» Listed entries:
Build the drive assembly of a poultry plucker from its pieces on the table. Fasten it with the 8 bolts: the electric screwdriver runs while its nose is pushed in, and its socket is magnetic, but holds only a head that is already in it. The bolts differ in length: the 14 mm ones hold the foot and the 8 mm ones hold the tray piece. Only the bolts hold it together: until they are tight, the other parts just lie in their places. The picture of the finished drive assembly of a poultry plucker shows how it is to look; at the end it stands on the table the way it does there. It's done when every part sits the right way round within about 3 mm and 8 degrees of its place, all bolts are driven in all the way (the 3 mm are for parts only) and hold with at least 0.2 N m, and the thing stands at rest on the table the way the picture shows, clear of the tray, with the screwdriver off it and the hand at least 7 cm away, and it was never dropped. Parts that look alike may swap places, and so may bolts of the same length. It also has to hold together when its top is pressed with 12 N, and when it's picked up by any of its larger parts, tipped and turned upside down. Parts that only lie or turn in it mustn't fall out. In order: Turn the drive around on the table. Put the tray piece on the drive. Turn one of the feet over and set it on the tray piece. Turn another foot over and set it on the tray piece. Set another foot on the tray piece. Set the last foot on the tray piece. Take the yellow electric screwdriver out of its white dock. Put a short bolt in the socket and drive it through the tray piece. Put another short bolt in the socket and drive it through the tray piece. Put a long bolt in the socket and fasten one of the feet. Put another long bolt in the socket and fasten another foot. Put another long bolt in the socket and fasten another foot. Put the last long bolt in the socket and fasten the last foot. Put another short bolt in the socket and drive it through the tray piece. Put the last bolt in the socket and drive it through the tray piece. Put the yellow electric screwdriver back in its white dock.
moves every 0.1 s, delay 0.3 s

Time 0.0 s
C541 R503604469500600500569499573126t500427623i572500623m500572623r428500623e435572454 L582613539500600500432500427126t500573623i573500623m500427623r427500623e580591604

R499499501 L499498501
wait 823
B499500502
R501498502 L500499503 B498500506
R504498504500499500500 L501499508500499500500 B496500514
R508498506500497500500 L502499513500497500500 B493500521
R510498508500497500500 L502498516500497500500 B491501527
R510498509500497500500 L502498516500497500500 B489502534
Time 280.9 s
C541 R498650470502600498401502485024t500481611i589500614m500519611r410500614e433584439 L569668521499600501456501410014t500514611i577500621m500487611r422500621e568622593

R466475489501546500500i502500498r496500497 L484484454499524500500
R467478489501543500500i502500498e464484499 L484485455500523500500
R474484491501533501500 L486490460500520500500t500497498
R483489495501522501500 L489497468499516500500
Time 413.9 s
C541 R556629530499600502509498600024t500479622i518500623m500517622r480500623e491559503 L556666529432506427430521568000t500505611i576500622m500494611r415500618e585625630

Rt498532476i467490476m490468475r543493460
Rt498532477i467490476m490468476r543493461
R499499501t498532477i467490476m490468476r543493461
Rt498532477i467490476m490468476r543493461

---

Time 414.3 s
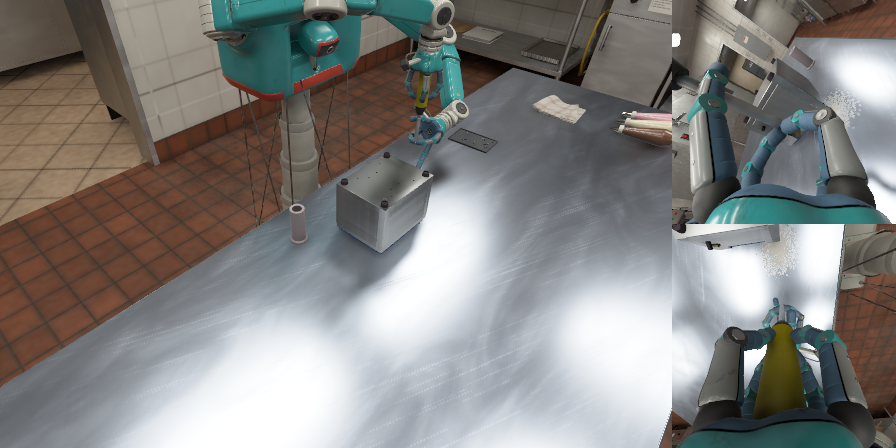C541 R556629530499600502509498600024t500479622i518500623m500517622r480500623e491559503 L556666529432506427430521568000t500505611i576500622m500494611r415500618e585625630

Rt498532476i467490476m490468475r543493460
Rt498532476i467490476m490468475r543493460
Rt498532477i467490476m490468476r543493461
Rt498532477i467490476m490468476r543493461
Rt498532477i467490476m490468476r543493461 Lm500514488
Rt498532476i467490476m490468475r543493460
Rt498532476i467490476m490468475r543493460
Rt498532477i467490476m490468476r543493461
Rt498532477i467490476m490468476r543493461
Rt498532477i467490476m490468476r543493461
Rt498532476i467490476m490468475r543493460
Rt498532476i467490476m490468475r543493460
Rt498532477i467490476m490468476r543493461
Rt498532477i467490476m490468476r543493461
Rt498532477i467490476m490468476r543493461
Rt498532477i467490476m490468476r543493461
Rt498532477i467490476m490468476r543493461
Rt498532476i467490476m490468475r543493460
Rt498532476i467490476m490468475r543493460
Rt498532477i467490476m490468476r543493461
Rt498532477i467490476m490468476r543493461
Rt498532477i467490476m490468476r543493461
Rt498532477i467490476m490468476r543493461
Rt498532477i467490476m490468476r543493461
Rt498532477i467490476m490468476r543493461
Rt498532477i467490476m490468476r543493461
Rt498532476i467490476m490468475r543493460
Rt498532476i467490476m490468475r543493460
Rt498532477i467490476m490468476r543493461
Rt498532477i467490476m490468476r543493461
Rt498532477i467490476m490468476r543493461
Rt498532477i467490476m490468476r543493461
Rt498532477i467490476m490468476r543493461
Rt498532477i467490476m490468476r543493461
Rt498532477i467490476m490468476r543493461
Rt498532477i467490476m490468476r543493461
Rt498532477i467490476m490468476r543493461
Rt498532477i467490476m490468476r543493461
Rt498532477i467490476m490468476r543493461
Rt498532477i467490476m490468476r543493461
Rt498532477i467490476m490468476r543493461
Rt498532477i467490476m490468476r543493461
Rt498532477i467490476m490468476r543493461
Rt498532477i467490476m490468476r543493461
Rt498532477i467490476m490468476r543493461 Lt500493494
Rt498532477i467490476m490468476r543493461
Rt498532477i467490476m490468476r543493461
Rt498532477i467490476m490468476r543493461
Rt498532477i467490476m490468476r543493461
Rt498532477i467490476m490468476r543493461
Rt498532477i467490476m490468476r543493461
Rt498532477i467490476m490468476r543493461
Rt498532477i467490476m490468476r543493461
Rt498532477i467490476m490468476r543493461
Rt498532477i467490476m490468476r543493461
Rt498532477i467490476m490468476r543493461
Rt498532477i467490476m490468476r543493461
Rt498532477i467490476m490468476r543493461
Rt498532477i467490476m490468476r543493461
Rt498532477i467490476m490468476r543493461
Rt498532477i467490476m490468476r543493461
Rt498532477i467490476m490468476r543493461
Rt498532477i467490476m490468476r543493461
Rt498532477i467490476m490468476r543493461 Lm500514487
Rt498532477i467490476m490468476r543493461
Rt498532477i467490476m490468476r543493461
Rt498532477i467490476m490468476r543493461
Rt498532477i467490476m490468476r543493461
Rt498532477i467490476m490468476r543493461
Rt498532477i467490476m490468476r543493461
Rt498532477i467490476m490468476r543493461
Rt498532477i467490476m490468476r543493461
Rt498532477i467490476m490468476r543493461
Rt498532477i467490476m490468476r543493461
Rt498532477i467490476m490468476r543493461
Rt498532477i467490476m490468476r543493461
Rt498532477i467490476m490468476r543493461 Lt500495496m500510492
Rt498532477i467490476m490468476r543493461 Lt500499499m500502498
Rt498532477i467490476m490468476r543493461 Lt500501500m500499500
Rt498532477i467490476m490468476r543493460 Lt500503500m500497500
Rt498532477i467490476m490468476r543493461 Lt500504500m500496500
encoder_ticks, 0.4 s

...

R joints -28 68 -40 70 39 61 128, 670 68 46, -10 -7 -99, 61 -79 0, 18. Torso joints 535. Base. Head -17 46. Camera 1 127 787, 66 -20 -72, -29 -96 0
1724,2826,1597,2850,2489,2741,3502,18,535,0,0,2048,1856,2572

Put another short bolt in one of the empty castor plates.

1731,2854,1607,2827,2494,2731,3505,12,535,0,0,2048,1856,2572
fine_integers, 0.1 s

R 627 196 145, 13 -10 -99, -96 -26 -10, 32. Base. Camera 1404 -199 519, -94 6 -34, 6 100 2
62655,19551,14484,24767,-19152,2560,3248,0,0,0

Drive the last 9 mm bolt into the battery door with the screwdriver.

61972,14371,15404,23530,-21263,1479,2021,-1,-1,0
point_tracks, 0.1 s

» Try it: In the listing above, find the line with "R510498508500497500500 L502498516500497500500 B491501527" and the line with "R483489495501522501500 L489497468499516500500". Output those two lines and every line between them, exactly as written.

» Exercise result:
R510498508500497500500 L502498516500497500500 B491501527
R510498509500497500500 L502498516500497500500 B489502534
Time 280.9 s
C541 R498650470502600498401502485024t500481611i589500614m500519611r410500614e433584439 L569668521499600501456501410014t500514611i577500621m500487611r422500621e568622593

R466475489501546500500i502500498r496500497 L484484454499524500500
R467478489501543500500i502500498e464484499 L484485455500523500500
R474484491501533501500 L486490460500520500500t500497498
R483489495501522501500 L489497468499516500500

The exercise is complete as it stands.